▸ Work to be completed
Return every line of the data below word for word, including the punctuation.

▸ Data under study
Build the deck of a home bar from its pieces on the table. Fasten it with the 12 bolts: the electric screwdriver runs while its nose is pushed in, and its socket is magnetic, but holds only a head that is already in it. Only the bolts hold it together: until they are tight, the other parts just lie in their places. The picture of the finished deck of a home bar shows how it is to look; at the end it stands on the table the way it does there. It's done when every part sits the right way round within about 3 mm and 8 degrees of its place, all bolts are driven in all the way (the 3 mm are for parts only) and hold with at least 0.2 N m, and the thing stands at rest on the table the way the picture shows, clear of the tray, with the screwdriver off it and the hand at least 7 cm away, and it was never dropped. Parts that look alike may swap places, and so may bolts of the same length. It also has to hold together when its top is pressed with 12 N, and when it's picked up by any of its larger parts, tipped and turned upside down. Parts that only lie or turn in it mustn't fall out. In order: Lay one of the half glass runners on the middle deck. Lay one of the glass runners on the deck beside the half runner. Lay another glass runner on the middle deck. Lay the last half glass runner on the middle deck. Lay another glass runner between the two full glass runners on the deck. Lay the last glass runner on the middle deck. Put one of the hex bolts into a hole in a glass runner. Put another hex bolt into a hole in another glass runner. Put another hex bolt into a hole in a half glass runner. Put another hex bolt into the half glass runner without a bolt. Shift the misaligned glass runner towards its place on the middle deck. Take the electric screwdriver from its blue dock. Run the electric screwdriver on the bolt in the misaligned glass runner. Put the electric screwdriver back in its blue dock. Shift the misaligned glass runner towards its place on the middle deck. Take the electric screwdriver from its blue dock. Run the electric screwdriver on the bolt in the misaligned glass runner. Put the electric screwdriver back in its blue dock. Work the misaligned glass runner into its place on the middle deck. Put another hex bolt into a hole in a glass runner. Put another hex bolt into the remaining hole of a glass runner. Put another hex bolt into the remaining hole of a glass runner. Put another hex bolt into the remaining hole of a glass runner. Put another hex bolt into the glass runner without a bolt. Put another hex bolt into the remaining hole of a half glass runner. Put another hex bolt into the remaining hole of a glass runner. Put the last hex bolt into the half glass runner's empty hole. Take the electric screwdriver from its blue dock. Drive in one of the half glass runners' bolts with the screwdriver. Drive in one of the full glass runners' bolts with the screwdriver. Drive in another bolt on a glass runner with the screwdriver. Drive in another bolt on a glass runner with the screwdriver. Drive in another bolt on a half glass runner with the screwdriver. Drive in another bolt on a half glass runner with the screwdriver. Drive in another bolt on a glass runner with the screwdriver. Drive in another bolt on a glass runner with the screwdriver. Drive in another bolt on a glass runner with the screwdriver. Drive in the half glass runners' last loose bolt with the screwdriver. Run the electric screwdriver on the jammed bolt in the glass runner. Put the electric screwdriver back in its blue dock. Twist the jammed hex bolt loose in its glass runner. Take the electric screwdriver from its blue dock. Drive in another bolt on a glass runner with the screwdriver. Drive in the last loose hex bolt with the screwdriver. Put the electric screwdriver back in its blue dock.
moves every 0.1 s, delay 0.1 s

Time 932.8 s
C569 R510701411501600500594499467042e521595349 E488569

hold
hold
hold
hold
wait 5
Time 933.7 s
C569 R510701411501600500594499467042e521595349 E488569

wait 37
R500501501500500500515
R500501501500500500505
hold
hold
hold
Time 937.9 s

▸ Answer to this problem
Build the deck of a home bar from its pieces on the table. Fasten it with the 12 bolts: the electric screwdriver runs while its nose is pushed in, and its socket is magnetic, but holds only a head that is already in it. Only the bolts hold it together: until they are tight, the other parts just lie in their places. The picture of the finished deck of a home bar shows how it is to look; at the end it stands on the table the way it does there. It's done when every part sits the right way round within about 3 mm and 8 degrees of its place, all bolts are driven in all the way (the 3 mm are for parts only) and hold with at least 0.2 N m, and the thing stands at rest on the table the way the picture shows, clear of the tray, with the screwdriver off it and the hand at least 7 cm away, and it was never dropped. Parts that look alike may swap places, and so may bolts of the same length. It also has to hold together when its top is pressed with 12 N, and when it's picked up by any of its larger parts, tipped and turned upside down. Parts that only lie or turn in it mustn't fall out. In order: Lay one of the half glass runners on the middle deck. Lay one of the glass runners on the deck beside the half runner. Lay another glass runner on the middle deck. Lay the last half glass runner on the middle deck. Lay another glass runner between the two full glass runners on the deck. Lay the last glass runner on the middle deck. Put one of the hex bolts into a hole in a glass runner. Put another hex bolt into a hole in another glass runner. Put another hex bolt into a hole in a half glass runner. Put another hex bolt into the half glass runner without a bolt. Shift the misaligned glass runner towards its place on the middle deck. Take the electric screwdriver from its blue dock. Run the electric screwdriver on the bolt in the misaligned glass runner. Put the electric screwdriver back in its blue dock. Shift the misaligned glass runner towards its place on the middle deck. Take the electric screwdriver from its blue dock. Run the electric screwdriver on the bolt in the misaligned glass runner. Put the electric screwdriver back in its blue dock. Work the misaligned glass runner into its place on the middle deck. Put another hex bolt into a hole in a glass runner. Put another hex bolt into the remaining hole of a glass runner. Put another hex bolt into the remaining hole of a glass runner. Put another hex bolt into the remaining hole of a glass runner. Put another hex bolt into the glass runner without a bolt. Put another hex bolt into the remaining hole of a half glass runner. Put another hex bolt into the remaining hole of a glass runner. Put the last hex bolt into the half glass runner's empty hole. Take the electric screwdriver from its blue dock. Drive in one of the half glass runners' bolts with the screwdriver. Drive in one of the full glass runners' bolts with the screwdriver. Drive in another bolt on a glass runner with the screwdriver. Drive in another bolt on a glass runner with the screwdriver. Drive in another bolt on a half glass runner with the screwdriver. Drive in another bolt on a half glass runner with the screwdriver. Drive in another bolt on a glass runner with the screwdriver. Drive in another bolt on a glass runner with the screwdriver. Drive in another bolt on a glass runner with the screwdriver. Drive in the half glass runners' last loose bolt with the screwdriver. Run the electric screwdriver on the jammed bolt in the glass runner. Put the electric screwdriver back in its blue dock. Twist the jammed hex bolt loose in its glass runner. Take the electric screwdriver from its blue dock. Drive in another bolt on a glass runner with the screwdriver. Drive in the last loose hex bolt with the screwdriver. Put the electric screwdriver back in its blue dock.
moves every 0.1 s, delay 0.1 s

Time 932.8 s
C569 R510701411501600500594499467042e521595349 E488569

hold
hold
hold
hold
wait 5
Time 933.7 s
C569 R510701411501600500594499467042e521595349 E488569

wait 37
R500501501500500500515
R500501501500500500505
hold
hold
hold
Time 937.9 s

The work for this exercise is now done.